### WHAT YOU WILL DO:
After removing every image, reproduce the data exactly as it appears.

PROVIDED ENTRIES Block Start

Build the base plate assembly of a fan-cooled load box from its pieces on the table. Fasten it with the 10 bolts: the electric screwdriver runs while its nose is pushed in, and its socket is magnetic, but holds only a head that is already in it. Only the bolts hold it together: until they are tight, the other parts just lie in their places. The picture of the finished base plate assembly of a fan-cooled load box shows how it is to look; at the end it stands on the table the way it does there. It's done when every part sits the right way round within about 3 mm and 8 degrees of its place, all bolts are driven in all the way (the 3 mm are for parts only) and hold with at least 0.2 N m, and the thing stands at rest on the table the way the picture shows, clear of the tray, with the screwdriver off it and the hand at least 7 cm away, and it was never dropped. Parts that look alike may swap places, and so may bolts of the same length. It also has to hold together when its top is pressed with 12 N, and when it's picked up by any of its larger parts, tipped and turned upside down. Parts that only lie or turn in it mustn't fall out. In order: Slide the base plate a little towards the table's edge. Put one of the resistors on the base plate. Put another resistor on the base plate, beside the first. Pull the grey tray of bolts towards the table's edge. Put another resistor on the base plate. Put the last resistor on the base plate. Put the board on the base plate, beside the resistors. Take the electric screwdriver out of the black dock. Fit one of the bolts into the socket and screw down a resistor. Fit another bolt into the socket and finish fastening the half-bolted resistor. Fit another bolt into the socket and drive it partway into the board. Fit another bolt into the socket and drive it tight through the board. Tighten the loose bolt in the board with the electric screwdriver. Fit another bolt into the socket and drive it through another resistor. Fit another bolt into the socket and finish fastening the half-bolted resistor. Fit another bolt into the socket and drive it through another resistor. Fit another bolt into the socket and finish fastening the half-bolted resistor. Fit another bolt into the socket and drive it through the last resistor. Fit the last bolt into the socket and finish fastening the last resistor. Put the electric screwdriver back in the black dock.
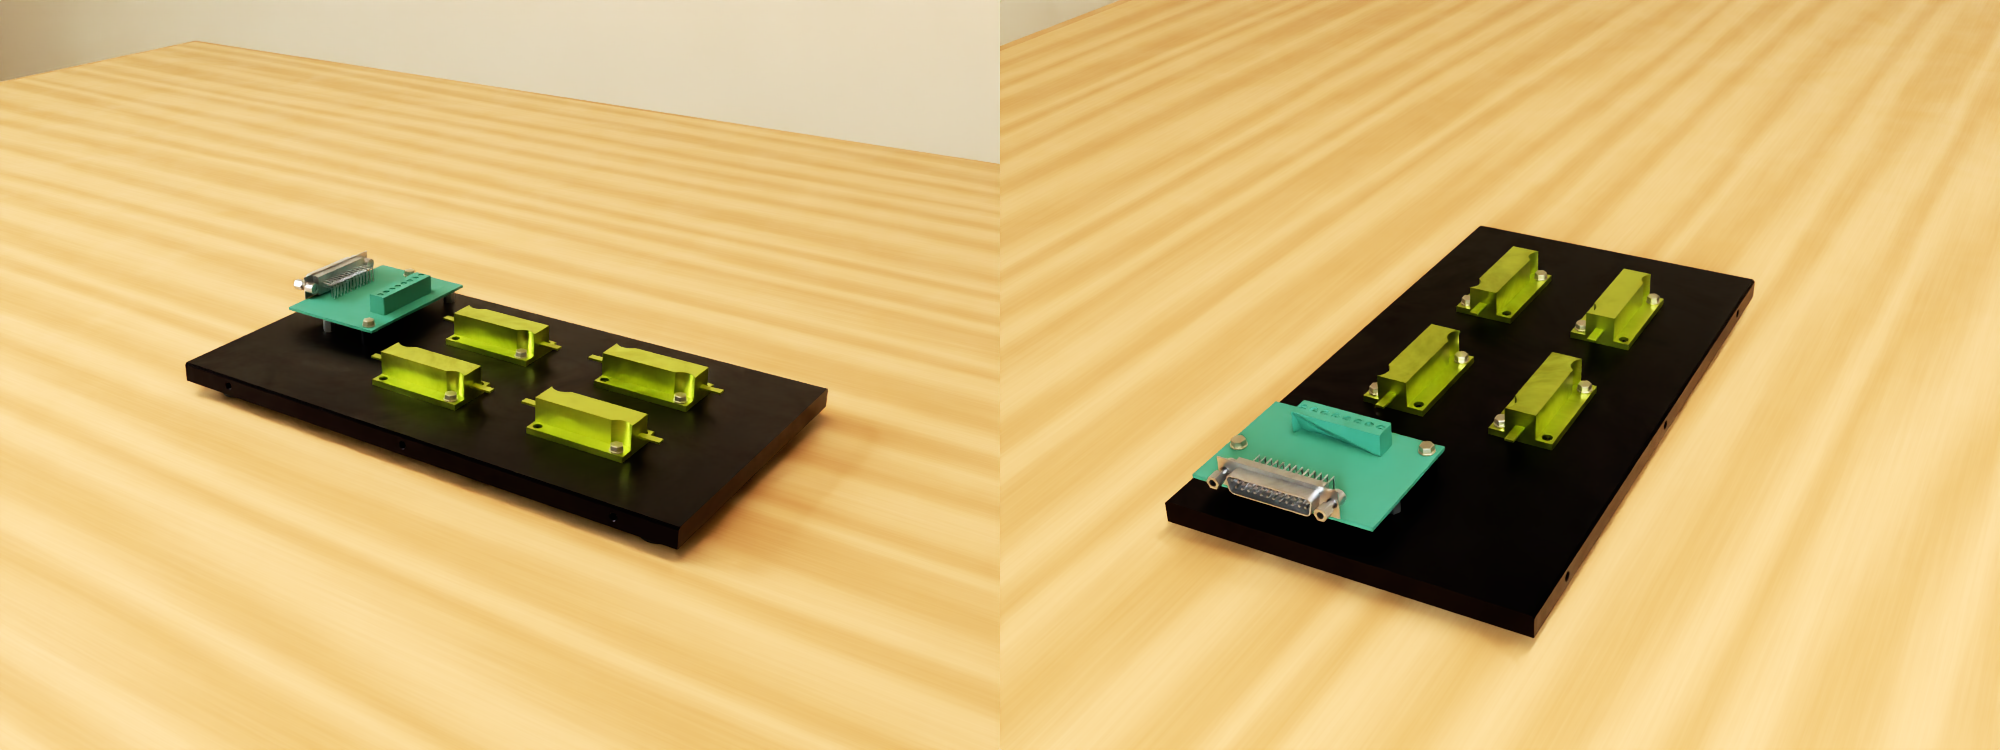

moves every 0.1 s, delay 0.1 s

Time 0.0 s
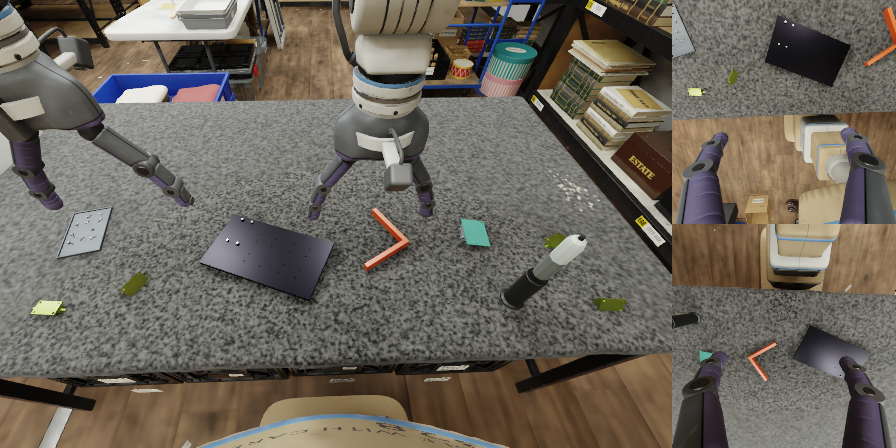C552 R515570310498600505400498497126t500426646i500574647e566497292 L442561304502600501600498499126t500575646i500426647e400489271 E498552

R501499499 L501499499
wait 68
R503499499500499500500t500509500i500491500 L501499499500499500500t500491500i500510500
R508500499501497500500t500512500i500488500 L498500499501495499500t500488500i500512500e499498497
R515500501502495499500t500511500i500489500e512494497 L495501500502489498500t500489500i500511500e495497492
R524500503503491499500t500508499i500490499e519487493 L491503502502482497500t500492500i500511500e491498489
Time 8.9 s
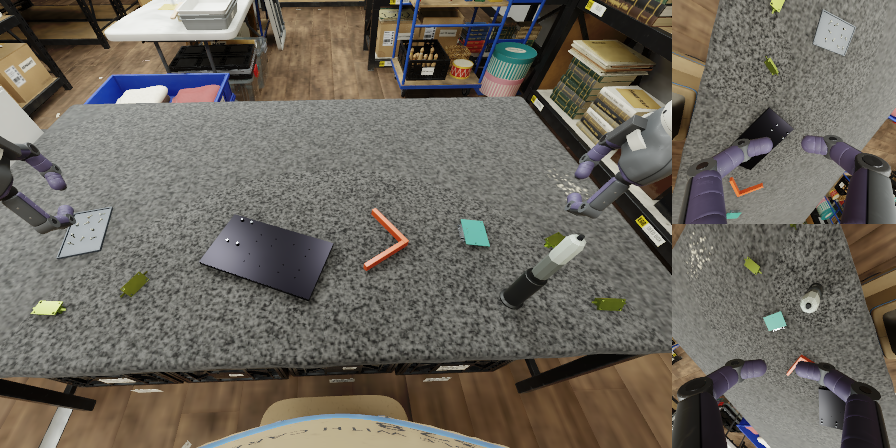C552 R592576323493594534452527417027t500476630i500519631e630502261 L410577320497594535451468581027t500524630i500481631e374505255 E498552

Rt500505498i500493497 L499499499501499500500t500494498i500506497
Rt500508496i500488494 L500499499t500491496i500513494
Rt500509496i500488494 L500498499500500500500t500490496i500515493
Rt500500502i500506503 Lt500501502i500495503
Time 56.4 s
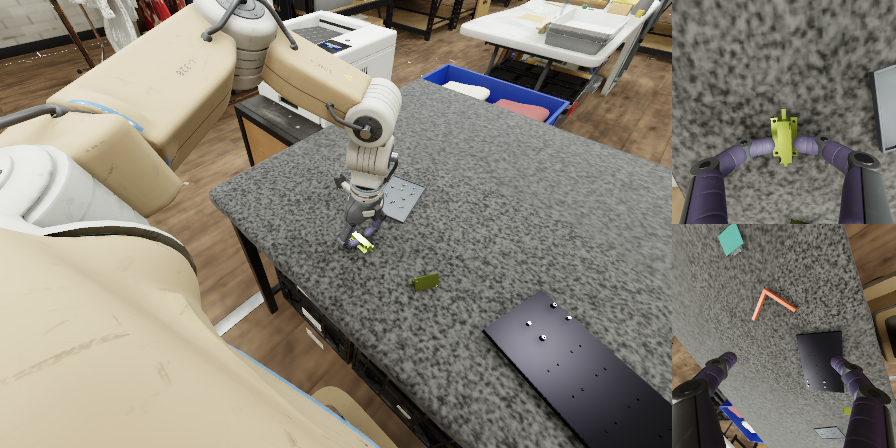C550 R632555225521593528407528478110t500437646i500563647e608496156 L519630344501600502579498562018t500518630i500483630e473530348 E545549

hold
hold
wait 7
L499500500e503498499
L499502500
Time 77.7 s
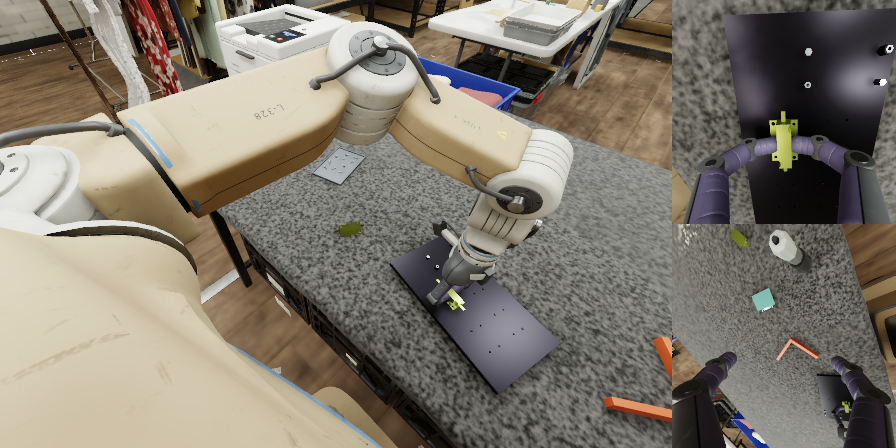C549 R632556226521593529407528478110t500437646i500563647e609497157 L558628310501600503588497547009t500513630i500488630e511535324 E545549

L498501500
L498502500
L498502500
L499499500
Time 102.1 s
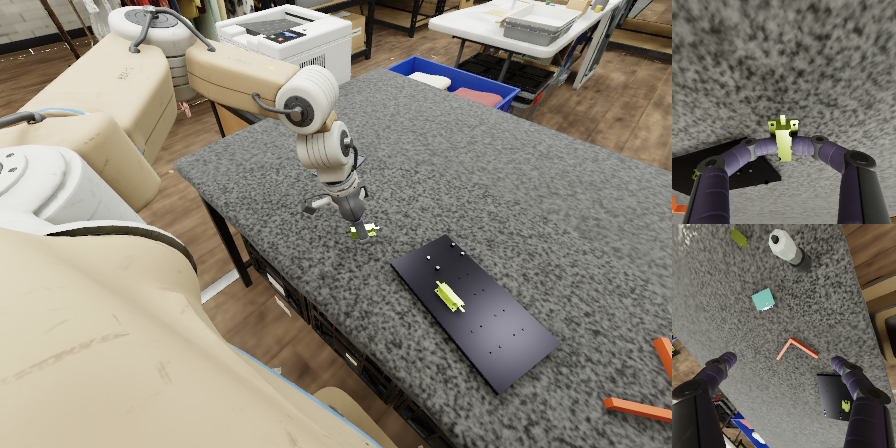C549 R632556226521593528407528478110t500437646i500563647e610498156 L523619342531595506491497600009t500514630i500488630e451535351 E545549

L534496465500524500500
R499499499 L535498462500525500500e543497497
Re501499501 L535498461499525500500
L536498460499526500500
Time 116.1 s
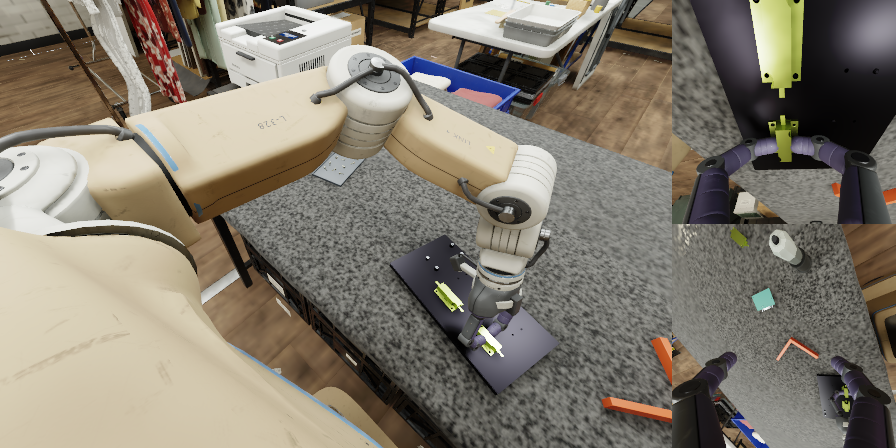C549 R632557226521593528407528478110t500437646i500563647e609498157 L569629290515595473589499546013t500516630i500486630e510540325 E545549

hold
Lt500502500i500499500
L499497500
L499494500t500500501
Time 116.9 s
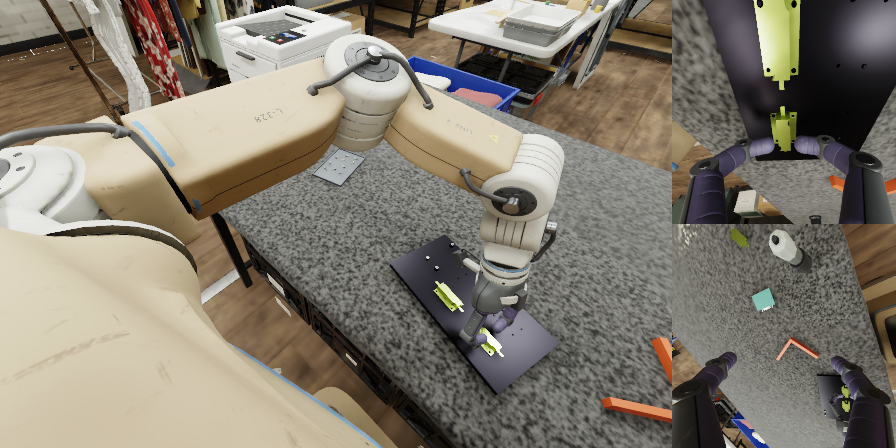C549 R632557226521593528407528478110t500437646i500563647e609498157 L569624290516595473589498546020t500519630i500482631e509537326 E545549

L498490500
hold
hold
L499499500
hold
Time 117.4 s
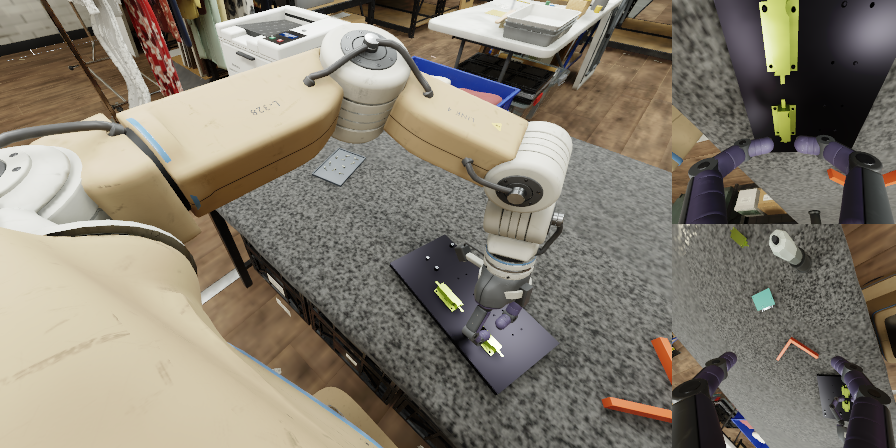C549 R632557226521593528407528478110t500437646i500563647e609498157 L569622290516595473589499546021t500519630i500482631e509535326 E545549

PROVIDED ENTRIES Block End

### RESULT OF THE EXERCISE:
Build the base plate assembly of a fan-cooled load box from its pieces on the table. Fasten it with the 10 bolts: the electric screwdriver runs while its nose is pushed in, and its socket is magnetic, but holds only a head that is already in it. Only the bolts hold it together: until they are tight, the other parts just lie in their places. The picture of the finished base plate assembly of a fan-cooled load box shows how it is to look; at the end it stands on the table the way it does there. It's done when every part sits the right way round within about 3 mm and 8 degrees of its place, all bolts are driven in all the way (the 3 mm are for parts only) and hold with at least 0.2 N m, and the thing stands at rest on the table the way the picture shows, clear of the tray, with the screwdriver off it and the hand at least 7 cm away, and it was never dropped. Parts that look alike may swap places, and so may bolts of the same length. It also has to hold together when its top is pressed with 12 N, and when it's picked up by any of its larger parts, tipped and turned upside down. Parts that only lie or turn in it mustn't fall out. In order: Slide the base plate a little towards the table's edge. Put one of the resistors on the base plate. Put another resistor on the base plate, beside the first. Pull the grey tray of bolts towards the table's edge. Put another resistor on the base plate. Put the last resistor on the base plate. Put the board on the base plate, beside the resistors. Take the electric screwdriver out of the black dock. Fit one of the bolts into the socket and screw down a resistor. Fit another bolt into the socket and finish fastening the half-bolted resistor. Fit another bolt into the socket and drive it partway into the board. Fit another bolt into the socket and drive it tight through the board. Tighten the loose bolt in the board with the electric screwdriver. Fit another bolt into the socket and drive it through another resistor. Fit another bolt into the socket and finish fastening the half-bolted resistor. Fit another bolt into the socket and drive it through another resistor. Fit another bolt into the socket and finish fastening the half-bolted resistor. Fit another bolt into the socket and drive it through the last resistor. Fit the last bolt into the socket and finish fastening the last resistor. Put the electric screwdriver back in the black dock.

moves every 0.1 s, delay 0.1 s

Time 0.0 s
C552 R515570310498600505400498497126t500426646i500574647e566497292 L442561304502600501600498499126t500575646i500426647e400489271 E498552

R501499499 L501499499
wait 68
R503499499500499500500t500509500i500491500 L501499499500499500500t500491500i500510500
R508500499501497500500t500512500i500488500 L498500499501495499500t500488500i500512500e499498497
R515500501502495499500t500511500i500489500e512494497 L495501500502489498500t500489500i500511500e495497492
R524500503503491499500t500508499i500490499e519487493 L491503502502482497500t500492500i500511500e491498489
Time 8.9 s
C552 R592576323493594534452527417027t500476630i500519631e630502261 L410577320497594535451468581027t500524630i500481631e374505255 E498552

Rt500505498i500493497 L499499499501499500500t500494498i500506497
Rt500508496i500488494 L500499499t500491496i500513494
Rt500509496i500488494 L500498499500500500500t500490496i500515493
Rt500500502i500506503 Lt500501502i500495503
Time 56.4 s
C550 R632555225521593528407528478110t500437646i500563647e608496156 L519630344501600502579498562018t500518630i500483630e473530348 E545549

hold
hold
wait 7
L499500500e503498499
L499502500
Time 77.7 s
C549 R632556226521593529407528478110t500437646i500563647e609497157 L558628310501600503588497547009t500513630i500488630e511535324 E545549

L498501500
L498502500
L498502500
L499499500
Time 102.1 s
C549 R632556226521593528407528478110t500437646i500563647e610498156 L523619342531595506491497600009t500514630i500488630e451535351 E545549

L534496465500524500500
R499499499 L535498462500525500500e543497497
Re501499501 L535498461499525500500
L536498460499526500500
Time 116.1 s
C549 R632557226521593528407528478110t500437646i500563647e609498157 L569629290515595473589499546013t500516630i500486630e510540325 E545549

hold
Lt500502500i500499500
L499497500
L499494500t500500501
Time 116.9 s
C549 R632557226521593528407528478110t500437646i500563647e609498157 L569624290516595473589498546020t500519630i500482631e509537326 E545549

L498490500
hold
hold
L499499500
hold
Time 117.4 s
C549 R632557226521593528407528478110t500437646i500563647e609498157 L569622290516595473589499546021t500519630i500482631e509535326 E545549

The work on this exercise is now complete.